Il vous parle de TRT. Injections, gels ou patchs. Un protocole clair, une solution qui semble immédiate.
Vous repartez du cabinet avec une ordonnance en poche, et pourtant quelque chose vous retient d'aller la faire remplir tout de suite.
Ce n'est pas de la peur. C'est plutôt l'impression qu'on ne vous a pas tout dit.
Voici 7 signes que ce sentiment n'est pas infondé, et que la thérapie hormonale mérite peut-être d'être questionnée avant d'être commencée.
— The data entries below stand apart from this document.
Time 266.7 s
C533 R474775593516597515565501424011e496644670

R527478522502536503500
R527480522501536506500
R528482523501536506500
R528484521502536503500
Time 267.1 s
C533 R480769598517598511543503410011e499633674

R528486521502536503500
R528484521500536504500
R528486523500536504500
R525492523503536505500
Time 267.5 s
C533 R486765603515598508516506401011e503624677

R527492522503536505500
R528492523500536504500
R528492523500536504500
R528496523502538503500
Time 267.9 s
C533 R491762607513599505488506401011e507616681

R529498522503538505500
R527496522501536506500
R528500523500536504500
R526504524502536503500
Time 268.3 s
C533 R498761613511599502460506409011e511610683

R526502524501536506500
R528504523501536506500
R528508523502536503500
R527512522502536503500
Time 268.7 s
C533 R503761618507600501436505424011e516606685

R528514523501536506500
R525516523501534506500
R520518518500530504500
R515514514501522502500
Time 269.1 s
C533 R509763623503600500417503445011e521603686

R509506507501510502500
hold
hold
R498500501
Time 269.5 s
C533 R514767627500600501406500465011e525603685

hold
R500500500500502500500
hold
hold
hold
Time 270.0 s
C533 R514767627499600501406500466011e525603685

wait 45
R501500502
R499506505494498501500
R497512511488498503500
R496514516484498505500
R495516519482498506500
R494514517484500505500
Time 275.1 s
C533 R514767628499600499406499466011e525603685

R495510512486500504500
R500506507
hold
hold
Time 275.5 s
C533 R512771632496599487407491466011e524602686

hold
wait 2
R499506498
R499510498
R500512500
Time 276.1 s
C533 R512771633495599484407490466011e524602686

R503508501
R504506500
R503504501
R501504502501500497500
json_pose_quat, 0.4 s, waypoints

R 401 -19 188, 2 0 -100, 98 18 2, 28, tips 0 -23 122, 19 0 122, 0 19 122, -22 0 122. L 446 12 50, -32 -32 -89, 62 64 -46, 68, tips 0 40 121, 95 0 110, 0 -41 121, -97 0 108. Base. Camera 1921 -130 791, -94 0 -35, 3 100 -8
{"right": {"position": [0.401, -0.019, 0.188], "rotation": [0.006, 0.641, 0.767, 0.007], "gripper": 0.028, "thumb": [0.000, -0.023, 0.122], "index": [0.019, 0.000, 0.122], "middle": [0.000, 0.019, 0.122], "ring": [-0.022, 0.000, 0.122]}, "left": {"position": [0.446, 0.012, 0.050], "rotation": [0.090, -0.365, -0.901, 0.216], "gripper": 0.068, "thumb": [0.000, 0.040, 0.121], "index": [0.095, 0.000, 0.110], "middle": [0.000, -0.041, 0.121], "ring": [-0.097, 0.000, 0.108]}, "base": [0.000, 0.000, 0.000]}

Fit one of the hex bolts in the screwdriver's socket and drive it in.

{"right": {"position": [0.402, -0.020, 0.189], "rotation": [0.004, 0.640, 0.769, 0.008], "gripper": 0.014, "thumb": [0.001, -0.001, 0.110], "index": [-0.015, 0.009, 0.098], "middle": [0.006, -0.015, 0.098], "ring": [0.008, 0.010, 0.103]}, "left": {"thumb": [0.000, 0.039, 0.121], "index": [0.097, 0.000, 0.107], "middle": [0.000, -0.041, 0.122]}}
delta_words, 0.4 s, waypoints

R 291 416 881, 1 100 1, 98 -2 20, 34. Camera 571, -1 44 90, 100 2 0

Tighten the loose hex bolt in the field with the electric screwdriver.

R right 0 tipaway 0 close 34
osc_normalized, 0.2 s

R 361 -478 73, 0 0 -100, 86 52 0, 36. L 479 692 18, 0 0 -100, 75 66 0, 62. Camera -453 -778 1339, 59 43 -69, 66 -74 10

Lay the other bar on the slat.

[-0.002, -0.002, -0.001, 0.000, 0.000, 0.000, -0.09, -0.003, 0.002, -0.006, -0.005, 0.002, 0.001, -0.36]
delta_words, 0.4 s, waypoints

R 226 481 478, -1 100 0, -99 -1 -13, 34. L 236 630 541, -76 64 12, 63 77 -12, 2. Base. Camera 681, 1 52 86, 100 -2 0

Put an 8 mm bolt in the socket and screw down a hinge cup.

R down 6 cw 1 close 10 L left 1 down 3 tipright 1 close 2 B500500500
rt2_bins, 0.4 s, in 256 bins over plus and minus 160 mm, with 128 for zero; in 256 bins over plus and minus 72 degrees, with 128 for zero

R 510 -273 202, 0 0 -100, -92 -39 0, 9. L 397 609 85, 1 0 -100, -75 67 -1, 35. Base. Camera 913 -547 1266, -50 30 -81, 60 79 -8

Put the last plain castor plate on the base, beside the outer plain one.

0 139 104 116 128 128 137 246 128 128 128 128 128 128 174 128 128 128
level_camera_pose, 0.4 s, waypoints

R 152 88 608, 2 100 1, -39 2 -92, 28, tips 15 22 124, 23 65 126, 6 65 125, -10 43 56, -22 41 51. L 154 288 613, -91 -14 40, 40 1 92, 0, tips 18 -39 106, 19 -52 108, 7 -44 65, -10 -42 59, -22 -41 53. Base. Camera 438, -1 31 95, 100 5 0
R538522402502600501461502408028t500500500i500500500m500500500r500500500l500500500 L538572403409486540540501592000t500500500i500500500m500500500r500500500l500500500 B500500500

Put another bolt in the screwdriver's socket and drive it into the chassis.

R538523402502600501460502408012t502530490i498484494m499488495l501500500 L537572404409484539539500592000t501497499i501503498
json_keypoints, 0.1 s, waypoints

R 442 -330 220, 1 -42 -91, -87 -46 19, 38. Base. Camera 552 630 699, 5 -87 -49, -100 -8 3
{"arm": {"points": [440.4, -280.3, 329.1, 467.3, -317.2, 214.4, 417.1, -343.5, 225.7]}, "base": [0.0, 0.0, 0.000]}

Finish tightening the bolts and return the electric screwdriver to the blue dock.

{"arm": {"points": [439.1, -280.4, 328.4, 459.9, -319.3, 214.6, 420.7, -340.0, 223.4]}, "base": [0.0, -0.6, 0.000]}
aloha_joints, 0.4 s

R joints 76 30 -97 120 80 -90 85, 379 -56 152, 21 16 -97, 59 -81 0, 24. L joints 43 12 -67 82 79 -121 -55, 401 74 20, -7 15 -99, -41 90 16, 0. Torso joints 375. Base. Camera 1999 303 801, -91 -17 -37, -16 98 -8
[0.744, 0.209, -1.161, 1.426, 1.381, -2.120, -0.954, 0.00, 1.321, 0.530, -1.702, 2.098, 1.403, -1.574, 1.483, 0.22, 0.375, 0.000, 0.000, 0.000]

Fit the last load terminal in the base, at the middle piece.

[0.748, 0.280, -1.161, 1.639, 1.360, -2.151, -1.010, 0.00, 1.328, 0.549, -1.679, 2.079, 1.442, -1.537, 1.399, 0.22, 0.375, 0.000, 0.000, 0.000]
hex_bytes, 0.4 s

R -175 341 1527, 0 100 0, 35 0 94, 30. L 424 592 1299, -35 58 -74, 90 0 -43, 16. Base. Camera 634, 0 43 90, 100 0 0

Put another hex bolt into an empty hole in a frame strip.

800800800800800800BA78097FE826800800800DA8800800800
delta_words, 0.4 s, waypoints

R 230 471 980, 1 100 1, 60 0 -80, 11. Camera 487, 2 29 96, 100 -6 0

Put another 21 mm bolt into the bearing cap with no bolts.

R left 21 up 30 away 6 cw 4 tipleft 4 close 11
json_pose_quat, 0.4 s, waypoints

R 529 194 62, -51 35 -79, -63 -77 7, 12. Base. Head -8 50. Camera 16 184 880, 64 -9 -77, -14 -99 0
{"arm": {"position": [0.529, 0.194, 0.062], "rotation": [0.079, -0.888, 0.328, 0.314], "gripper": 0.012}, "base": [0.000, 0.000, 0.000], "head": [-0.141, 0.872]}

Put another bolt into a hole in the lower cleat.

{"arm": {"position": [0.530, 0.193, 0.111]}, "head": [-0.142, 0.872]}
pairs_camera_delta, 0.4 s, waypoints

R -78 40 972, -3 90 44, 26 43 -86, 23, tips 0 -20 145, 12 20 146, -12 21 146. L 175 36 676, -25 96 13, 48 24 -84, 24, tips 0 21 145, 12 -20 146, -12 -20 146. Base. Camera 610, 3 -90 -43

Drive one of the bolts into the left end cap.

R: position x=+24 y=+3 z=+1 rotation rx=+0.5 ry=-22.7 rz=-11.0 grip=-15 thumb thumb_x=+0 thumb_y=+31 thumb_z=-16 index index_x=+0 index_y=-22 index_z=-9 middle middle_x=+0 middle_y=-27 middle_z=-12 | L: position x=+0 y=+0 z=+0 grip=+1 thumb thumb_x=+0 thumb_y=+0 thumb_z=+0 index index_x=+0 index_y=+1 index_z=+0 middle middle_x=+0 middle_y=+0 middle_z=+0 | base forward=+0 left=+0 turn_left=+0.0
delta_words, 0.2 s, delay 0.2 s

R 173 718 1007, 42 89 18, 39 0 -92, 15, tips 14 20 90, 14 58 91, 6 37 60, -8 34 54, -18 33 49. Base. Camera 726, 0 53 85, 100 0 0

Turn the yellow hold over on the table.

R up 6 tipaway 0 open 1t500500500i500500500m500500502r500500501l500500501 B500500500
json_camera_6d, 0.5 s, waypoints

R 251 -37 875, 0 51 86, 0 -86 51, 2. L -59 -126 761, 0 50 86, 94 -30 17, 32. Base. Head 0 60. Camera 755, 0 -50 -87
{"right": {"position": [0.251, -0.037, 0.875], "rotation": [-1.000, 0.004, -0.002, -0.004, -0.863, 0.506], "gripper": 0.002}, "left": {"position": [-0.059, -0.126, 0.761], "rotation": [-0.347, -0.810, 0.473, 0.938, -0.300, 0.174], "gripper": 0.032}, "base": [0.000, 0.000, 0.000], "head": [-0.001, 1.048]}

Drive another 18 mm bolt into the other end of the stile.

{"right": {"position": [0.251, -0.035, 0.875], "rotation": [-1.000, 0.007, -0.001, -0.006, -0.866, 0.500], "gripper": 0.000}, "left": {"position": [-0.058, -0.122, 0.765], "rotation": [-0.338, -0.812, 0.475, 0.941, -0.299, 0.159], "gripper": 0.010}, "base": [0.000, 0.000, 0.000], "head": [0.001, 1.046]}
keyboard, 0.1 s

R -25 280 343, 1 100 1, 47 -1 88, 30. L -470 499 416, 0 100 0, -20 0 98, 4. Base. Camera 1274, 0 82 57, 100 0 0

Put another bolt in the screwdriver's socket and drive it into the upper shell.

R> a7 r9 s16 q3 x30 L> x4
1. Votre corps risque d'arrêter de produire sa propre testostérone
Ce que peu de médecins prennent le temps d'expliquer, c'est ce qui se passe réellement dans votre corps une fois la première injection faite.
Votre cerveau détecte qu'il y a désormais assez de testostérone dans le sang. Il envoie alors un signal à vos testicules pour qu'ils cessent leur production.
Progressivement, ils s'arrêtent de fonctionner. Pas parce qu'ils ne peuvent plus, mais parce qu'on leur a dit de ne plus le faire.
Beaucoup d'hommes découvrent ce mécanisme uniquement le jour où ils essaient d'arrêter le traitement, et réalisent que rien ne redémarre comme avant.
2. La liste des effets secondaires ne vous a peut-être pas été présentée en entier
Au début, on vous parle surtout des bénéfices. Plus d'énergie, plus de libido, plus de masse musculaire.
Ce qu'on évoque moins spontanément, ce sont les testicules qui rétrécissent avec le temps parce qu'ils ne travaillent plus. La fertilité qui s'effondre. L'acné qui revient comme à l'adolescence.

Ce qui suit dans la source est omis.